16 mai 2007
Sarkozy, Bolloré et Gbagbo
Sarkozy, Bolloré et Gbagbo
Sarkozy vient d’être officiellement installé à l’Elysée. Chirac est parti sans avoir triomphé de Laurent Gbagbo. Nombreux sont les Ivoiriens qui attendaient cette petite victoire du dernier sur le premier. Mais la voie est-elle pour autant suffisamment dégagée pour que le président ivoirien et ses compatriotes aient le temps de mener à bien la paix qu’ils ont initiée ?
D’abord, la récente rencontre entre Nicolas Sarkozy et le président gabonais Omar Bongo lors d’un séjour privé à Paris m’avait enlevé l’espoir de voir progressivement la françafrique perdre un peu de sa superbe avec le départ de Chirac. En effet, j’ai vu dans cette rencontre entre les deux hommes le passage du témoin pour la poursuite du système français d’exploitation de ses anciennes colonies aujourd’hui très décrié sur le continent africain. Ensuite, c’est l’escapade à Malte de Nicolas Sarkozy au lendemain de son élection qui m’a plongé dans une profonde inquiétude qui devient peu à peu une véritable peur du lendemain pour la Côte d’Ivoire. Et pourquoi donc ? me direz-vous.
Tout d’abord parce que si la collusion entre Nicolas Sarkozy et le monde des finances est connue, la découverte de son amitié avec le milliardaire Bolloré me renvoie à la Côte d’Ivoire et la crise qui la secoue depuis cinq ans. En effet Bolloré est le milliardaire français dont le tiers de la fortune est réalisé en Côte d’Ivoire (in la revue Challenges n° 237 du 16 décembre 2004 au 5 janvier 2005, p. 29). Inutile de rappeler que désormais tout le monde, en Europe et en Afrique, est d’avis que la revendication essentielle des loyalistes ivoiriens est l’indépendance économique de leur pays. Une question se pose donc. Comment Sarkozy s’y prendra-t-il pour ne pas décevoir son ami ? Tout porte à croire, qu’il fera tout ce qui est en son pouvoir de Président des français pour défendre les intérêts de ses compatriotes en aidant la venue au pouvoir en Côte d’Ivoire des hommes qui leur sont favorables.

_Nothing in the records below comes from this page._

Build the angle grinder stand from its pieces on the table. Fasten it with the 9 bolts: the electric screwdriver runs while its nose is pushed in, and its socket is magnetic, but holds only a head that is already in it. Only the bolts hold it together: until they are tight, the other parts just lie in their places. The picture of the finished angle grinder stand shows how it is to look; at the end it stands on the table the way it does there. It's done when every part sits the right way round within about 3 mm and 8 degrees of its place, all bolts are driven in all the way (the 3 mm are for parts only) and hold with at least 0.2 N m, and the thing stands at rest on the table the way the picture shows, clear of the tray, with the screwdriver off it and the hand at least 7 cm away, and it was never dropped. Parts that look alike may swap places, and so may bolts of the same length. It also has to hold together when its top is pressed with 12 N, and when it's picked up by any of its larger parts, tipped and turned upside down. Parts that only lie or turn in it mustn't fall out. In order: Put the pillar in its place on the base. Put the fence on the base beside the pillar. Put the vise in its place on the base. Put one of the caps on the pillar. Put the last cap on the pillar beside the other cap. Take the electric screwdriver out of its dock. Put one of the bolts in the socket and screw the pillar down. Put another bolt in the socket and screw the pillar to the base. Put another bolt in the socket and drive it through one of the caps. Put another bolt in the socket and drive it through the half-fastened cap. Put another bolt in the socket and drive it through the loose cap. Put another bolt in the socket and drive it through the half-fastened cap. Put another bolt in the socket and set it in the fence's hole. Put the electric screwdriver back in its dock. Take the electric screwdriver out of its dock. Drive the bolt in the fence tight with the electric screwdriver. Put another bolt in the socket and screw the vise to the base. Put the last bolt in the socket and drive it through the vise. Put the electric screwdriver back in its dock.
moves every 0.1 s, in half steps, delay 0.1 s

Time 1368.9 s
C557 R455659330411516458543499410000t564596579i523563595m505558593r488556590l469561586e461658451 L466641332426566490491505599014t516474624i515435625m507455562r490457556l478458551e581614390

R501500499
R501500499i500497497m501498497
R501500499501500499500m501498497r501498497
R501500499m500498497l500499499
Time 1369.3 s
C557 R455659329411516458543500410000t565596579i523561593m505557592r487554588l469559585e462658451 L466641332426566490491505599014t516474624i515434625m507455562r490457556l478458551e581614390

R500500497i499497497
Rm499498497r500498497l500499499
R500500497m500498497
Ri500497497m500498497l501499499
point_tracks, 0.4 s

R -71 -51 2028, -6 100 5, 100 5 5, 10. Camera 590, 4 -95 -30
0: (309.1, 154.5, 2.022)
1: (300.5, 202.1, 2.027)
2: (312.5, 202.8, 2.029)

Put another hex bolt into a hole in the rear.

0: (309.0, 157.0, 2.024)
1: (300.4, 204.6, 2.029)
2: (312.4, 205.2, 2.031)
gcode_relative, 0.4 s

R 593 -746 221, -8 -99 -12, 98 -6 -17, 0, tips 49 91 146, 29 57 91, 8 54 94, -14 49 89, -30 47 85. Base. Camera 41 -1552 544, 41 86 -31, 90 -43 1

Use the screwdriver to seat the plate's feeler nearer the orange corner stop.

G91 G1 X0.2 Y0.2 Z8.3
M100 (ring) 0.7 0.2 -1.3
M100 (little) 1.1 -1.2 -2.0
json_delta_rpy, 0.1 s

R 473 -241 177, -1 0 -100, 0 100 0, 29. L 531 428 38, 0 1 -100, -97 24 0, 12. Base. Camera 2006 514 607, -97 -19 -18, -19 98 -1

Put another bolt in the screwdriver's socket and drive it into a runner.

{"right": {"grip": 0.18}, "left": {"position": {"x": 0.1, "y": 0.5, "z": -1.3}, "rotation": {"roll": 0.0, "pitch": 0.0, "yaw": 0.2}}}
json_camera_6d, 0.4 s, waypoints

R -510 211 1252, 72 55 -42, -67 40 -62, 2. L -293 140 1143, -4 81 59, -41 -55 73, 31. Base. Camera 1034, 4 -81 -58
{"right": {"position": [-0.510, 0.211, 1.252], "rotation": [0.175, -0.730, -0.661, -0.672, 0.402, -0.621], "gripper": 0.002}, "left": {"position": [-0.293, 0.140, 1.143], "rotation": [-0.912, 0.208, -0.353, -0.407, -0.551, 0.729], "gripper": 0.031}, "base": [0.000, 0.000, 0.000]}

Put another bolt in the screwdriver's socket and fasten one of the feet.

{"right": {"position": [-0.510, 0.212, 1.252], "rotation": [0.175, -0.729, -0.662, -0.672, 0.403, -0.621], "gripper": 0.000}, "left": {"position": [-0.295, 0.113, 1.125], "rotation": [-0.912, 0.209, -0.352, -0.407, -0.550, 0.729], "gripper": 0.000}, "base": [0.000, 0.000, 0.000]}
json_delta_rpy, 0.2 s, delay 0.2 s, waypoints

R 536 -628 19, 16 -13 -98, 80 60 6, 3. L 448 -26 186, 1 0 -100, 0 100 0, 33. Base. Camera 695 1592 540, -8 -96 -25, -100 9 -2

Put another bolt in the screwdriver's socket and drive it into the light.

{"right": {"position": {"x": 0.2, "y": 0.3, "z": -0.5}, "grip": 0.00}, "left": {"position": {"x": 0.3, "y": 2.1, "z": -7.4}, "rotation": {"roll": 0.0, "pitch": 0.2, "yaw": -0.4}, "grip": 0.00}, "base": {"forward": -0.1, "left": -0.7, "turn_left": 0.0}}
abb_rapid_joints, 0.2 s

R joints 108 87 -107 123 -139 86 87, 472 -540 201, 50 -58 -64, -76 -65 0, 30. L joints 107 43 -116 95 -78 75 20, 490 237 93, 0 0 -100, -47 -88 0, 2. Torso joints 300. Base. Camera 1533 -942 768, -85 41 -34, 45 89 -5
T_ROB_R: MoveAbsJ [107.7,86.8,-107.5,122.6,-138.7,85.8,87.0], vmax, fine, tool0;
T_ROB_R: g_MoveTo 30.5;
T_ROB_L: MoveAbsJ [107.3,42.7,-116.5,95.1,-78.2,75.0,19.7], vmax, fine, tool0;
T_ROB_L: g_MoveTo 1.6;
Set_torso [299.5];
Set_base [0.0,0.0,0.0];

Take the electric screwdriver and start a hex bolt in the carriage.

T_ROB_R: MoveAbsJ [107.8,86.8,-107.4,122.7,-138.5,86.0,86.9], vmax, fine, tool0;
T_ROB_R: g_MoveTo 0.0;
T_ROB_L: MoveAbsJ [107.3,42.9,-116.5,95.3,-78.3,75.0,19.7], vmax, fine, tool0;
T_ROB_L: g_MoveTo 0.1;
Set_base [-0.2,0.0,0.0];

D’autre part, n’oublions pas que Sarkozy est le parrain de mariage de Alassane Ouattara et qu’il ne cache pas son amitié pour ce dernier. C’était bien pour Ouattara - par l’intermédiaire de Soro Guillaume - que Chirac a voulu dépouiller Gbagbo de ses fonctions essentielles en vue de le faire chuter. Et aujourd’hui Soro se croit bien placé pour mener ce dessein à bien. Il le confiait au journal Le Monde dans son édition du 19 mars 2007 en des termes très explicites en parlant de Laurent Gbagbo au moment même où celui-ci venait de lui proposer le poste de Premier Ministre : Je vais « le feinter, le dribbler ».
Les éléments d’un scénario explosif semblent donc réunis. Le sentiment national sera-t-il assez fort chez Soro pour qu’il poursuive l’entreprise de paix commencée avec Laurent Gbagbo ou cédera-t-il à l’appel de ses amis qui ont fait sa fortune et lui ont permis de vivre jusque là comme un prince alors qu’il n’avait jamais exercé de fonction rémunérée ? En tout cas, des nuages bien sombres s’amassent sur la Côte d’Ivoire.